It's that magical time of year again - not the holiday season - the time of year when our clocks "fall back" an hour. And while there's a lot to cheer about when it comes to a potential extra hour in bed, there's also some funky stuff that happens when Daylight Saving Time ends, and we're figuring out the "why" of them all.
1. "Wait...What was I doing?"
You'd think that an extra hour for sleeping would mean more of us would be well rested, but it's actually the opposite for the first week after our clocks change. A lot of people feel decreases in performance, concentration, and memory after their clocks fall back an hour.
The main reason is that a lot of us end up having trouble adjusting to going to sleep "later" after the time change since we still have to wake up fairly early in the morning. Because, let's be honest, even with the extra hour we get for sleep, few of us are actually using it to sleep. We usually spend it binge watching one more episode of Stranger Things.

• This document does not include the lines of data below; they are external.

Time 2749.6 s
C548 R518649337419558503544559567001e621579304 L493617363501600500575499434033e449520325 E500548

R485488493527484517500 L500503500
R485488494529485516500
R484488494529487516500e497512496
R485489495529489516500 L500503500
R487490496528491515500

2. Darker Days are Here for Retail
In one JPMorgan Chase study, researchers found that after our clocks fall back an hour, people also tend to spend less at local retailers - 3.5% less, to be exact. Since the end of DST makes it get darker earlier, many potential shoppers get out of work when it's starting to get dark out.
This messes with the impulse decision we sometimes get to go out and buy something before heading home. The fact that its dark out makes people feel they should go home and start on dinner before it gets too late - even if it is only 5pm. Basically, DST turns our brains into our parents, shouting at us to be home before supper time.
3. Your Heart "Hearts" Sleep
One nice thing about the extra hour of potential snooze time is the decrease in heart attacks. Apparently, insufficient sleep can mess with your body's hormones and increase the levels of chemicals that can contribute to heart disease. So hit the snooze button a couple of times - your heart might actually appreciate it.
4. Beep, Beep
According to the New England Journal of Medicine, when DST ends in Canada, the amount of car accidents decreases slightly. The researchers figured that with the extra hour of sleep and extra sun in the morning, Canadian drivers have fewer lapses of attention during daily activities, like driving in traffic.
But here's where things get interesting: In the US, accidents increase on the Sunday after the fall time change. Livescience.com says that it might be due to the fact that subtle changes in sleep patterns can alter alertness until our bodies adjust to our new sleep schedule; but Health.Harvard.Edu has a different theory which is, "perhaps Americans are more likely than Canadians to use their extra hour...for partying and wee-hour driving". Tell us how you really feel, Harvard.